The data further pointed to significant diversification in India’s export profile during FY26. Indian exporters entered 1,821 new principal commodity product markets during the year, signalling a gradual move away from traditional commodity-centric trade patterns.
Officials said much of the expansion was being driven by high-value manufacturing, engineering products, agri-processing and technology-intensive industries.

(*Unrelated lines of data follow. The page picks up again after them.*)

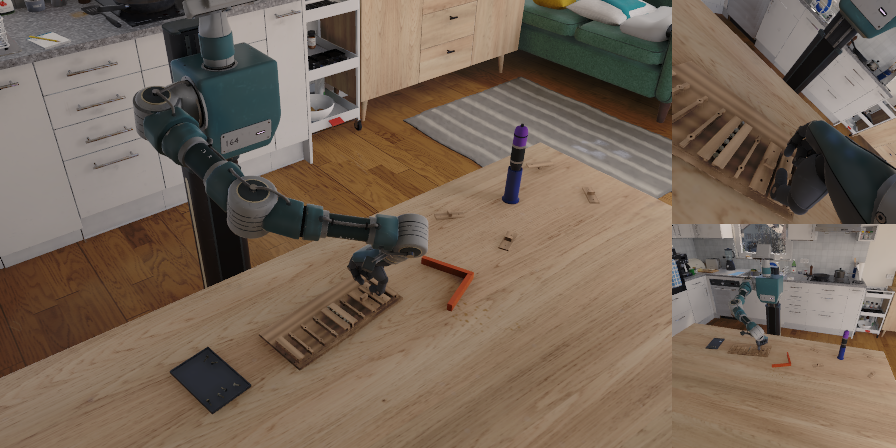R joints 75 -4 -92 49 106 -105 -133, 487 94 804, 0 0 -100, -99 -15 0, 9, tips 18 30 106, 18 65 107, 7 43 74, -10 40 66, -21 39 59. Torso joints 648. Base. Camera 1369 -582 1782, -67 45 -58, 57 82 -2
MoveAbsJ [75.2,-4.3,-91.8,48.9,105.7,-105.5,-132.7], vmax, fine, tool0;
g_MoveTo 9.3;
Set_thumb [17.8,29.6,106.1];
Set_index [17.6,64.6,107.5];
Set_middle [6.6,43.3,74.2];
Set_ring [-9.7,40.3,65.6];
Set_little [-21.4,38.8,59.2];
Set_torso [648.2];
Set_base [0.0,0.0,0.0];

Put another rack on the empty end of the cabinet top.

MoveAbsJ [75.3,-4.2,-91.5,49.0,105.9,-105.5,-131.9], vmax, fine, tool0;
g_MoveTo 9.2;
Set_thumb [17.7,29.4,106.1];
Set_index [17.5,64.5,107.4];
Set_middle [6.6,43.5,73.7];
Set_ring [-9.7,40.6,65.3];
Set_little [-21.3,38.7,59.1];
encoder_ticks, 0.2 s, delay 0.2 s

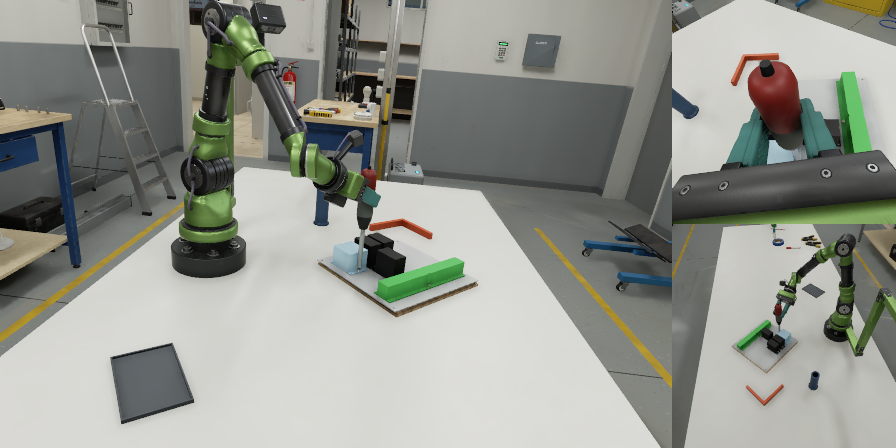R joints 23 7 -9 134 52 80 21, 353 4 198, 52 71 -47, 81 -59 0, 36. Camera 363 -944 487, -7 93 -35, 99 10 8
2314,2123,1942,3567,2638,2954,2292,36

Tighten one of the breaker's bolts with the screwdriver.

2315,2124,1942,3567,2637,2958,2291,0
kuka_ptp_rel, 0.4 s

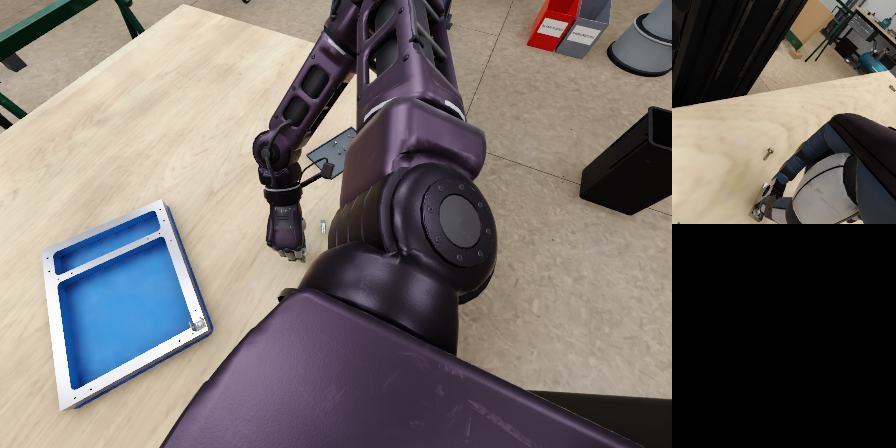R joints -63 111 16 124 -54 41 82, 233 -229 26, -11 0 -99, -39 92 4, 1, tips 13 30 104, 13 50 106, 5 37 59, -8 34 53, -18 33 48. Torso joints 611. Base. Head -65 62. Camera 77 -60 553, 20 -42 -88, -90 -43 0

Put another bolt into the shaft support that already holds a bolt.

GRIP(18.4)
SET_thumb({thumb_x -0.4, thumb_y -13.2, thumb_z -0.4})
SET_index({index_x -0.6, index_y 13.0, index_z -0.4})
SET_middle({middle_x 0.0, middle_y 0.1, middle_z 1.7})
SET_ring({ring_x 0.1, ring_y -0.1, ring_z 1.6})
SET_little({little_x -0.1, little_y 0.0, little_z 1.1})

Among the key performing categories, ships, boats and floating structures emerged as the largest contributor, generating exports worth USD 57 million across 19 new markets. Exports of nuclear reactors, industrial boilers and associated equipment reached USD 14.3 million across 13 new markets, while telecom instruments expanded into 20 new markets with exports valued at USD 5.8 million.
Emerging sectors including aircraft and spacecraft parts, railway equipment, graphite products, explosives and consumer electronics also witnessed growth in overseas demand. Officials said the widening export basket reflects India’s broader strategy to establish itself as a competitive manufacturing base and an important supply-chain hub in the changing global trade environment.